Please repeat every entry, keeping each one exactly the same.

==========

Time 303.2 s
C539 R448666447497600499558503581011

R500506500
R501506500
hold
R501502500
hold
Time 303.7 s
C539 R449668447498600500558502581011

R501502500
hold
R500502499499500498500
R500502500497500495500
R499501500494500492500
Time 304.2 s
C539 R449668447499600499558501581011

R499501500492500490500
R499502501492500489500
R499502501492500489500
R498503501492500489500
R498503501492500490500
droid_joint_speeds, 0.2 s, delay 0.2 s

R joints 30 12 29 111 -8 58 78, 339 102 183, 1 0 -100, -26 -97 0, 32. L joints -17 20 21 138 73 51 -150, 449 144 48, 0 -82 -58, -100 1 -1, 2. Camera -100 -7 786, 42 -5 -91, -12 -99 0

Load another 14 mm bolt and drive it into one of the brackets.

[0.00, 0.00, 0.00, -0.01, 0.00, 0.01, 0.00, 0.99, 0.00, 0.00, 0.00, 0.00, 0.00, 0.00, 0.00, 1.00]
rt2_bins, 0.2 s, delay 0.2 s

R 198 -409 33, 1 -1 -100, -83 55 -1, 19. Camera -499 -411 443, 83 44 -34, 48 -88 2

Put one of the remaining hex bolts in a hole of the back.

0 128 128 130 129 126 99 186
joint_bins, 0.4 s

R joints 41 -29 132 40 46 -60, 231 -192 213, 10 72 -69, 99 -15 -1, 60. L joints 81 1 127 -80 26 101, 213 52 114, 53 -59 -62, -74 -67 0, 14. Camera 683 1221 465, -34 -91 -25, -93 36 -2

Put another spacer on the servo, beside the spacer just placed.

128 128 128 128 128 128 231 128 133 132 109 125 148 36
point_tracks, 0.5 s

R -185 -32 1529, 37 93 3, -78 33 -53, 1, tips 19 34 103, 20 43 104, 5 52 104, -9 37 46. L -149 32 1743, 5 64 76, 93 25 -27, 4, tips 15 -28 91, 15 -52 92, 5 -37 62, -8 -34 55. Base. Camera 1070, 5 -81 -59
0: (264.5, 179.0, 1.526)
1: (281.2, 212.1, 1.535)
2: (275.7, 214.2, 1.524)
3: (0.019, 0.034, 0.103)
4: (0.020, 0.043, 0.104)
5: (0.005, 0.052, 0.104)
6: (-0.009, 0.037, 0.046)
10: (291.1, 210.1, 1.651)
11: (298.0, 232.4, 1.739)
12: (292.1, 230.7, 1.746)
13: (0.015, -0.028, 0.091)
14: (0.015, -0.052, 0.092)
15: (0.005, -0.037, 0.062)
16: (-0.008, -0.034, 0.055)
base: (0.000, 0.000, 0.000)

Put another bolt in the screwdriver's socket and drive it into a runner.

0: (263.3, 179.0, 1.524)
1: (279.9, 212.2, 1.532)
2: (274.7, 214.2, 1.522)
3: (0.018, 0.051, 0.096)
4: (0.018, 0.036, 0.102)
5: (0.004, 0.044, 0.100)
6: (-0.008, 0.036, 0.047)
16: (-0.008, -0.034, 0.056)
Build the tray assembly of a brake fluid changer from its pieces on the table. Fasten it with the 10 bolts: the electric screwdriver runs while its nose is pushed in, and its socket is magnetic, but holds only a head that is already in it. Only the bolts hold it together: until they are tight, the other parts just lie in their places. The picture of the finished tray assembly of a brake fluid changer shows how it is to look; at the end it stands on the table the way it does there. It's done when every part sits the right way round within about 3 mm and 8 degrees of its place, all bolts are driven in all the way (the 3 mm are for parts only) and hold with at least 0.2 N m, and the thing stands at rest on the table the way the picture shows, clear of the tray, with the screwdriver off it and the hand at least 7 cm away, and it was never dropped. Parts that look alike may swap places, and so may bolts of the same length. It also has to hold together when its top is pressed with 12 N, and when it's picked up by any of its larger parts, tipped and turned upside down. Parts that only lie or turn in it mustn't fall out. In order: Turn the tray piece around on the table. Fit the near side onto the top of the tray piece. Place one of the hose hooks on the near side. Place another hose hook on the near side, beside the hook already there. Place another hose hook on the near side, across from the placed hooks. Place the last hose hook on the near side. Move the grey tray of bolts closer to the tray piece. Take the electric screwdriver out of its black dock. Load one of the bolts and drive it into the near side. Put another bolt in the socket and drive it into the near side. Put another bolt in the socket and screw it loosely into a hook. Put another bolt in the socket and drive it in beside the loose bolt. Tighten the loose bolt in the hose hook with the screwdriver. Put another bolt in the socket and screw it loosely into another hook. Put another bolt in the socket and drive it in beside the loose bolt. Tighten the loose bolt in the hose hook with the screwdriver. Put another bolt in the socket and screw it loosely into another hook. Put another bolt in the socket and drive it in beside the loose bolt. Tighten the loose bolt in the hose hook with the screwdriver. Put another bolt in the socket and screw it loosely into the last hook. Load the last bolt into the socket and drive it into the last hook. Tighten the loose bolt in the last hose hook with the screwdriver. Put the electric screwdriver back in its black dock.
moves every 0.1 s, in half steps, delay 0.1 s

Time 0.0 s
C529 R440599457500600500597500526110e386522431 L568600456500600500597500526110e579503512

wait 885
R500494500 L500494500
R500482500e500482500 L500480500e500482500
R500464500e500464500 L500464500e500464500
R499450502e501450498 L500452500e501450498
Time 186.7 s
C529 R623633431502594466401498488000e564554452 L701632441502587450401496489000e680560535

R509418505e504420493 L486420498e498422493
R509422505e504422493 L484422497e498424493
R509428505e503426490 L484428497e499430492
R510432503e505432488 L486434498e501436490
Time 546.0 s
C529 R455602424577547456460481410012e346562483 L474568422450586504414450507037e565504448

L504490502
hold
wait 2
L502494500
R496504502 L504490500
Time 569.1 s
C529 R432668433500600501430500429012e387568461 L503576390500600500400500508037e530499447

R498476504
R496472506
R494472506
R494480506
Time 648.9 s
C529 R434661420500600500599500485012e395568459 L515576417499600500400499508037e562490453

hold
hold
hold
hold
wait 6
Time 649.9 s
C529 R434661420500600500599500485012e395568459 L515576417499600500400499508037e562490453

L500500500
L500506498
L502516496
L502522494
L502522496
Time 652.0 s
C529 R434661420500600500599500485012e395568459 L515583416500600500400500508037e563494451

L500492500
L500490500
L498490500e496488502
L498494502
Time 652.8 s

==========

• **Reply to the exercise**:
Time 303.2 s
C539 R448666447497600499558503581011

R500506500
R501506500
hold
R501502500
hold
Time 303.7 s
C539 R449668447498600500558502581011

R501502500
hold
R500502499499500498500
R500502500497500495500
R499501500494500492500
Time 304.2 s
C539 R449668447499600499558501581011

R499501500492500490500
R499502501492500489500
R499502501492500489500
R498503501492500489500
R498503501492500490500
droid_joint_speeds, 0.2 s, delay 0.2 s

R joints 30 12 29 111 -8 58 78, 339 102 183, 1 0 -100, -26 -97 0, 32. L joints -17 20 21 138 73 51 -150, 449 144 48, 0 -82 -58, -100 1 -1, 2. Camera -100 -7 786, 42 -5 -91, -12 -99 0

Load another 14 mm bolt and drive it into one of the brackets.

[0.00, 0.00, 0.00, -0.01, 0.00, 0.01, 0.00, 0.99, 0.00, 0.00, 0.00, 0.00, 0.00, 0.00, 0.00, 1.00]
rt2_bins, 0.2 s, delay 0.2 s

R 198 -409 33, 1 -1 -100, -83 55 -1, 19. Camera -499 -411 443, 83 44 -34, 48 -88 2

Put one of the remaining hex bolts in a hole of the back.

0 128 128 130 129 126 99 186
joint_bins, 0.4 s

R joints 41 -29 132 40 46 -60, 231 -192 213, 10 72 -69, 99 -15 -1, 60. L joints 81 1 127 -80 26 101, 213 52 114, 53 -59 -62, -74 -67 0, 14. Camera 683 1221 465, -34 -91 -25, -93 36 -2

Put another spacer on the servo, beside the spacer just placed.

128 128 128 128 128 128 231 128 133 132 109 125 148 36
point_tracks, 0.5 s

R -185 -32 1529, 37 93 3, -78 33 -53, 1, tips 19 34 103, 20 43 104, 5 52 104, -9 37 46. L -149 32 1743, 5 64 76, 93 25 -27, 4, tips 15 -28 91, 15 -52 92, 5 -37 62, -8 -34 55. Base. Camera 1070, 5 -81 -59
0: (264.5, 179.0, 1.526)
1: (281.2, 212.1, 1.535)
2: (275.7, 214.2, 1.524)
3: (0.019, 0.034, 0.103)
4: (0.020, 0.043, 0.104)
5: (0.005, 0.052, 0.104)
6: (-0.009, 0.037, 0.046)
10: (291.1, 210.1, 1.651)
11: (298.0, 232.4, 1.739)
12: (292.1, 230.7, 1.746)
13: (0.015, -0.028, 0.091)
14: (0.015, -0.052, 0.092)
15: (0.005, -0.037, 0.062)
16: (-0.008, -0.034, 0.055)
base: (0.000, 0.000, 0.000)

Put another bolt in the screwdriver's socket and drive it into a runner.

0: (263.3, 179.0, 1.524)
1: (279.9, 212.2, 1.532)
2: (274.7, 214.2, 1.522)
3: (0.018, 0.051, 0.096)
4: (0.018, 0.036, 0.102)
5: (0.004, 0.044, 0.100)
6: (-0.008, 0.036, 0.047)
16: (-0.008, -0.034, 0.056)
Build the tray assembly of a brake fluid changer from its pieces on the table. Fasten it with the 10 bolts: the electric screwdriver runs while its nose is pushed in, and its socket is magnetic, but holds only a head that is already in it. Only the bolts hold it together: until they are tight, the other parts just lie in their places. The picture of the finished tray assembly of a brake fluid changer shows how it is to look; at the end it stands on the table the way it does there. It's done when every part sits the right way round within about 3 mm and 8 degrees of its place, all bolts are driven in all the way (the 3 mm are for parts only) and hold with at least 0.2 N m, and the thing stands at rest on the table the way the picture shows, clear of the tray, with the screwdriver off it and the hand at least 7 cm away, and it was never dropped. Parts that look alike may swap places, and so may bolts of the same length. It also has to hold together when its top is pressed with 12 N, and when it's picked up by any of its larger parts, tipped and turned upside down. Parts that only lie or turn in it mustn't fall out. In order: Turn the tray piece around on the table. Fit the near side onto the top of the tray piece. Place one of the hose hooks on the near side. Place another hose hook on the near side, beside the hook already there. Place another hose hook on the near side, across from the placed hooks. Place the last hose hook on the near side. Move the grey tray of bolts closer to the tray piece. Take the electric screwdriver out of its black dock. Load one of the bolts and drive it into the near side. Put another bolt in the socket and drive it into the near side. Put another bolt in the socket and screw it loosely into a hook. Put another bolt in the socket and drive it in beside the loose bolt. Tighten the loose bolt in the hose hook with the screwdriver. Put another bolt in the socket and screw it loosely into another hook. Put another bolt in the socket and drive it in beside the loose bolt. Tighten the loose bolt in the hose hook with the screwdriver. Put another bolt in the socket and screw it loosely into another hook. Put another bolt in the socket and drive it in beside the loose bolt. Tighten the loose bolt in the hose hook with the screwdriver. Put another bolt in the socket and screw it loosely into the last hook. Load the last bolt into the socket and drive it into the last hook. Tighten the loose bolt in the last hose hook with the screwdriver. Put the electric screwdriver back in its black dock.
moves every 0.1 s, in half steps, delay 0.1 s

Time 0.0 s
C529 R440599457500600500597500526110e386522431 L568600456500600500597500526110e579503512

wait 885
R500494500 L500494500
R500482500e500482500 L500480500e500482500
R500464500e500464500 L500464500e500464500
R499450502e501450498 L500452500e501450498
Time 186.7 s
C529 R623633431502594466401498488000e564554452 L701632441502587450401496489000e680560535

R509418505e504420493 L486420498e498422493
R509422505e504422493 L484422497e498424493
R509428505e503426490 L484428497e499430492
R510432503e505432488 L486434498e501436490
Time 546.0 s
C529 R455602424577547456460481410012e346562483 L474568422450586504414450507037e565504448

L504490502
hold
wait 2
L502494500
R496504502 L504490500
Time 569.1 s
C529 R432668433500600501430500429012e387568461 L503576390500600500400500508037e530499447

R498476504
R496472506
R494472506
R494480506
Time 648.9 s
C529 R434661420500600500599500485012e395568459 L515576417499600500400499508037e562490453

hold
hold
hold
hold
wait 6
Time 649.9 s
C529 R434661420500600500599500485012e395568459 L515576417499600500400499508037e562490453

L500500500
L500506498
L502516496
L502522494
L502522496
Time 652.0 s
C529 R434661420500600500599500485012e395568459 L515583416500600500400500508037e563494451

L500492500
L500490500
L498490500e496488502
L498494502
Time 652.8 s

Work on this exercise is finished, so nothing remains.